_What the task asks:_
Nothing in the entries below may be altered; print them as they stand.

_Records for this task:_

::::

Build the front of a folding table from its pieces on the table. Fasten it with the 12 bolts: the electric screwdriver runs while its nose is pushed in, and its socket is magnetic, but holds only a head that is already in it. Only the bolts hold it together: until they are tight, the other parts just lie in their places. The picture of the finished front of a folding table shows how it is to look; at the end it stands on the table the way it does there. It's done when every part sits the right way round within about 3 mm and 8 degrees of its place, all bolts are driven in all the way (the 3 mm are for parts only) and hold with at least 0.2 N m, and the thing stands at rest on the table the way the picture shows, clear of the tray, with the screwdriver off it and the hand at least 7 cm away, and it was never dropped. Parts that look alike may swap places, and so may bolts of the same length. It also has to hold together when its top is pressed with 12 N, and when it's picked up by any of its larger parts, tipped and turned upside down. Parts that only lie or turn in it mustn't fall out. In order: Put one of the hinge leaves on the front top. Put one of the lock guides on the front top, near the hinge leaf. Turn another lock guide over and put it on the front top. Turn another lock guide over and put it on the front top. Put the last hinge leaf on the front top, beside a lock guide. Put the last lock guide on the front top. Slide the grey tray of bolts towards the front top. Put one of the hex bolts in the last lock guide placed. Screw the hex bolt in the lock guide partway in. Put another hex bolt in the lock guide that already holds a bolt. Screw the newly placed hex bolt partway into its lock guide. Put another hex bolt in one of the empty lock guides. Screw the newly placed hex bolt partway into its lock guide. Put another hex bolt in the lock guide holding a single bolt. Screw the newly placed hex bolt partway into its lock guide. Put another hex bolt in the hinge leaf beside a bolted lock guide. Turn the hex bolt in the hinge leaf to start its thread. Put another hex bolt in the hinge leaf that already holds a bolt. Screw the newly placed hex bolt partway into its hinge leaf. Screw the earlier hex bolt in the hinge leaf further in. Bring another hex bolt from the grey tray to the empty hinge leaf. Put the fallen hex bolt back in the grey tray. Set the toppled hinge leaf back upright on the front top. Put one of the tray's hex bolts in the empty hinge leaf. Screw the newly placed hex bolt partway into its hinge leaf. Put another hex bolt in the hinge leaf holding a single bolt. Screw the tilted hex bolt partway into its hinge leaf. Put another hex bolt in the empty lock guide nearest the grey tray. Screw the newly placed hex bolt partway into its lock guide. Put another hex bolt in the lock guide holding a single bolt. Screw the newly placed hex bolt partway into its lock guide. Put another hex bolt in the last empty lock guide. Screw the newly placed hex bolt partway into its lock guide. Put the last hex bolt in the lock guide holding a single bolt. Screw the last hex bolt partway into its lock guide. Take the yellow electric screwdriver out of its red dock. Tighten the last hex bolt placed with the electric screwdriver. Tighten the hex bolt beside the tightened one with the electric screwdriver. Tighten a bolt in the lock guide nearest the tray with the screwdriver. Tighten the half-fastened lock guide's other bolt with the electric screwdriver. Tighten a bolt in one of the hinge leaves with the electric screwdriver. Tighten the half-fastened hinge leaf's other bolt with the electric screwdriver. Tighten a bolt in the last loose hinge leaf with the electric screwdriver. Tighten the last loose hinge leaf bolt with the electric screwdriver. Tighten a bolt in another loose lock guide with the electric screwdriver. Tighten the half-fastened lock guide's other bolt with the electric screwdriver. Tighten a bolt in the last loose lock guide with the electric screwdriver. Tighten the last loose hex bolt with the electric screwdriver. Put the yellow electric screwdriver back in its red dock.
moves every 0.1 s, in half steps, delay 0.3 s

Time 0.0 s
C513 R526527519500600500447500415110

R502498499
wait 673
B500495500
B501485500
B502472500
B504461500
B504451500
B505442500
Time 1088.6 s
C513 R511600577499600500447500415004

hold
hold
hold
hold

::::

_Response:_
Build the front of a folding table from its pieces on the table. Fasten it with the 12 bolts: the electric screwdriver runs while its nose is pushed in, and its socket is magnetic, but holds only a head that is already in it. Only the bolts hold it together: until they are tight, the other parts just lie in their places. The picture of the finished front of a folding table shows how it is to look; at the end it stands on the table the way it does there. It's done when every part sits the right way round within about 3 mm and 8 degrees of its place, all bolts are driven in all the way (the 3 mm are for parts only) and hold with at least 0.2 N m, and the thing stands at rest on the table the way the picture shows, clear of the tray, with the screwdriver off it and the hand at least 7 cm away, and it was never dropped. Parts that look alike may swap places, and so may bolts of the same length. It also has to hold together when its top is pressed with 12 N, and when it's picked up by any of its larger parts, tipped and turned upside down. Parts that only lie or turn in it mustn't fall out. In order: Put one of the hinge leaves on the front top. Put one of the lock guides on the front top, near the hinge leaf. Turn another lock guide over and put it on the front top. Turn another lock guide over and put it on the front top. Put the last hinge leaf on the front top, beside a lock guide. Put the last lock guide on the front top. Slide the grey tray of bolts towards the front top. Put one of the hex bolts in the last lock guide placed. Screw the hex bolt in the lock guide partway in. Put another hex bolt in the lock guide that already holds a bolt. Screw the newly placed hex bolt partway into its lock guide. Put another hex bolt in one of the empty lock guides. Screw the newly placed hex bolt partway into its lock guide. Put another hex bolt in the lock guide holding a single bolt. Screw the newly placed hex bolt partway into its lock guide. Put another hex bolt in the hinge leaf beside a bolted lock guide. Turn the hex bolt in the hinge leaf to start its thread. Put another hex bolt in the hinge leaf that already holds a bolt. Screw the newly placed hex bolt partway into its hinge leaf. Screw the earlier hex bolt in the hinge leaf further in. Bring another hex bolt from the grey tray to the empty hinge leaf. Put the fallen hex bolt back in the grey tray. Set the toppled hinge leaf back upright on the front top. Put one of the tray's hex bolts in the empty hinge leaf. Screw the newly placed hex bolt partway into its hinge leaf. Put another hex bolt in the hinge leaf holding a single bolt. Screw the tilted hex bolt partway into its hinge leaf. Put another hex bolt in the empty lock guide nearest the grey tray. Screw the newly placed hex bolt partway into its lock guide. Put another hex bolt in the lock guide holding a single bolt. Screw the newly placed hex bolt partway into its lock guide. Put another hex bolt in the last empty lock guide. Screw the newly placed hex bolt partway into its lock guide. Put the last hex bolt in the lock guide holding a single bolt. Screw the last hex bolt partway into its lock guide. Take the yellow electric screwdriver out of its red dock. Tighten the last hex bolt placed with the electric screwdriver. Tighten the hex bolt beside the tightened one with the electric screwdriver. Tighten a bolt in the lock guide nearest the tray with the screwdriver. Tighten the half-fastened lock guide's other bolt with the electric screwdriver. Tighten a bolt in one of the hinge leaves with the electric screwdriver. Tighten the half-fastened hinge leaf's other bolt with the electric screwdriver. Tighten a bolt in the last loose hinge leaf with the electric screwdriver. Tighten the last loose hinge leaf bolt with the electric screwdriver. Tighten a bolt in another loose lock guide with the electric screwdriver. Tighten the half-fastened lock guide's other bolt with the electric screwdriver. Tighten a bolt in the last loose lock guide with the electric screwdriver. Tighten the last loose hex bolt with the electric screwdriver. Put the yellow electric screwdriver back in its red dock.
moves every 0.1 s, in half steps, delay 0.3 s

Time 0.0 s
C513 R526527519500600500447500415110

R502498499
wait 673
B500495500
B501485500
B502472500
B504461500
B504451500
B505442500
Time 1088.6 s
C513 R511600577499600500447500415004

hold
hold
hold
hold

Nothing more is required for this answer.